O problema principal parece-me transcender a atual composição das casas legislativas. Entre os atuais integrantes do Congresso Nacional, poucos têm condições de protagonizar de uma forma consistente os novos posicionamentos que se manifestam na sociedade. Dito de outra forma, o Brasil de hoje não tem uma elite política – um centro liberal – comparável ao que liderou o processo de redemocratização: gente como Tancredo Neves, Ulysses Guimarães, Montoro, Covas e mesmo Roberto Campos e Delfim Netto, que à época ocupavam cadeiras na Câmara Federal.

O desafio, portanto, é refazer drasticamente a classe política, renovar uma parcela considerável da atual, estimulando o surgimento de parlamentares mais qualificados, mais abertos a outros entendimentos do país e a novos valores.
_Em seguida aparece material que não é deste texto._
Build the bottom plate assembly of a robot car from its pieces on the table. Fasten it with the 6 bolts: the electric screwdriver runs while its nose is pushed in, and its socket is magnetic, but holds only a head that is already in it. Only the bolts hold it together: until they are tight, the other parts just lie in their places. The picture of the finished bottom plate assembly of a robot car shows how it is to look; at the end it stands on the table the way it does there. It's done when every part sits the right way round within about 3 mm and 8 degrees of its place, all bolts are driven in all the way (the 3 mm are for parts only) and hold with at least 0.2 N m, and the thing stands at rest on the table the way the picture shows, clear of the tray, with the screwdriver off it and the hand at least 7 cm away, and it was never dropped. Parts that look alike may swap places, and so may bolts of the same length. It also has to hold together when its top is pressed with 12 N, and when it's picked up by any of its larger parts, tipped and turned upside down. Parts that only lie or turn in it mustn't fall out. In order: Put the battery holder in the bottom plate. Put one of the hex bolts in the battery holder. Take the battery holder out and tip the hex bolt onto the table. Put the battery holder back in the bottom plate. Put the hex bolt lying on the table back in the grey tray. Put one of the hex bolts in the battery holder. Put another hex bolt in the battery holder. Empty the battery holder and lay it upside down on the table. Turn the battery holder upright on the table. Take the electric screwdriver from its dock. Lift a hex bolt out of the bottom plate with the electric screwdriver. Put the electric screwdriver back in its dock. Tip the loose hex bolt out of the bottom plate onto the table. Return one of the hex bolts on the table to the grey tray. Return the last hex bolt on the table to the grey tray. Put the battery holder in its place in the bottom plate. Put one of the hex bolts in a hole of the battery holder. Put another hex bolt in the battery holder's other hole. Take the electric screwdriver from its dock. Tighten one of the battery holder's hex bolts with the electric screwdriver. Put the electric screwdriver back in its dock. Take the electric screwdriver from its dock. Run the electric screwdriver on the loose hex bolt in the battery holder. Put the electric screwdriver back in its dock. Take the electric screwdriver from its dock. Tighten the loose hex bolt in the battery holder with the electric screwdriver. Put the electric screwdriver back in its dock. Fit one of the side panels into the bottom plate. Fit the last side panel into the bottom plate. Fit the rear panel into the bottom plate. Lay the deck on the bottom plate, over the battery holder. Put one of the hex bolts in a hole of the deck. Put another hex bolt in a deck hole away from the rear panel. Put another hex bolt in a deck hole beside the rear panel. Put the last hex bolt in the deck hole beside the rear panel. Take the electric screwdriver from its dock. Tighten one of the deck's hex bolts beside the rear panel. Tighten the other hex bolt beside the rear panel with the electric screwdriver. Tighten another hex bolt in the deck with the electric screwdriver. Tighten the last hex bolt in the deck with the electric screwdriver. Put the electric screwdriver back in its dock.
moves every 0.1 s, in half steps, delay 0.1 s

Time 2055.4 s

Para alterá-la nessa escala, é evidente que estamos sem material humano.

O desaparecimento da elite civil do período militar e o consequente esvaziamento do centro parece-me ter ocorrido por três razões principais:

(1) vários de seus integrantes faleceram num curto espaço de tempo; daí eu ter me referido a uma “entressafra”;
(2) o prolongado estertor do regime militar – especificamente os seis anos do general Figueiredo – teve como consequência uma debilitação simétrica: de um lado, as Forças Armadas, sem fôlego e sem condições de renovar sua legitimidade, do outro, os líderes civis, desgastados por duas décadas de oposição apenas discursiva, sem acesso a posições de poder real;
(3) consumada a transição em 1985, no clima de ingenuidade e utopia que se instaurou e depositando esperanças excessivas na reintegração do sistema político por meio da Constituinte, uma grande parte da sociedade subitamente se encantou com Lula e o PT, passando a ver o aparecimento deles como a chegada do milênio, demiurgos da grande redenção nacional após cinco amaldiçoados séculos de história.

Naquele transe, o Brasil não tomou a nuvem por Juno. Fez pior. Julgou que o céu lhe enviara uma infinidade de bênçãos, quando na realidade o que de lá descia era uma nuvem de gafanhotos. No embalo da utopia, acolheu o PT como uma força política moderna, responsável e consistente, capaz não só de ocupar o centro, mas de efetivamente revitalizá-lo. Saldar os custos de tal equívoco não é algo que possamos fazer da noite para o dia.

Produzir uma geração de políticos que seja nova não só no sentido temporal, mas porque encarne de fato um novo modelo, não é uma questão trivial. Requer um reexame das concepções vigentes acerca da própria atividade política: de sua natureza, dos diferentes papeis de que ela se compõe e dos componentes éticos que deve conter.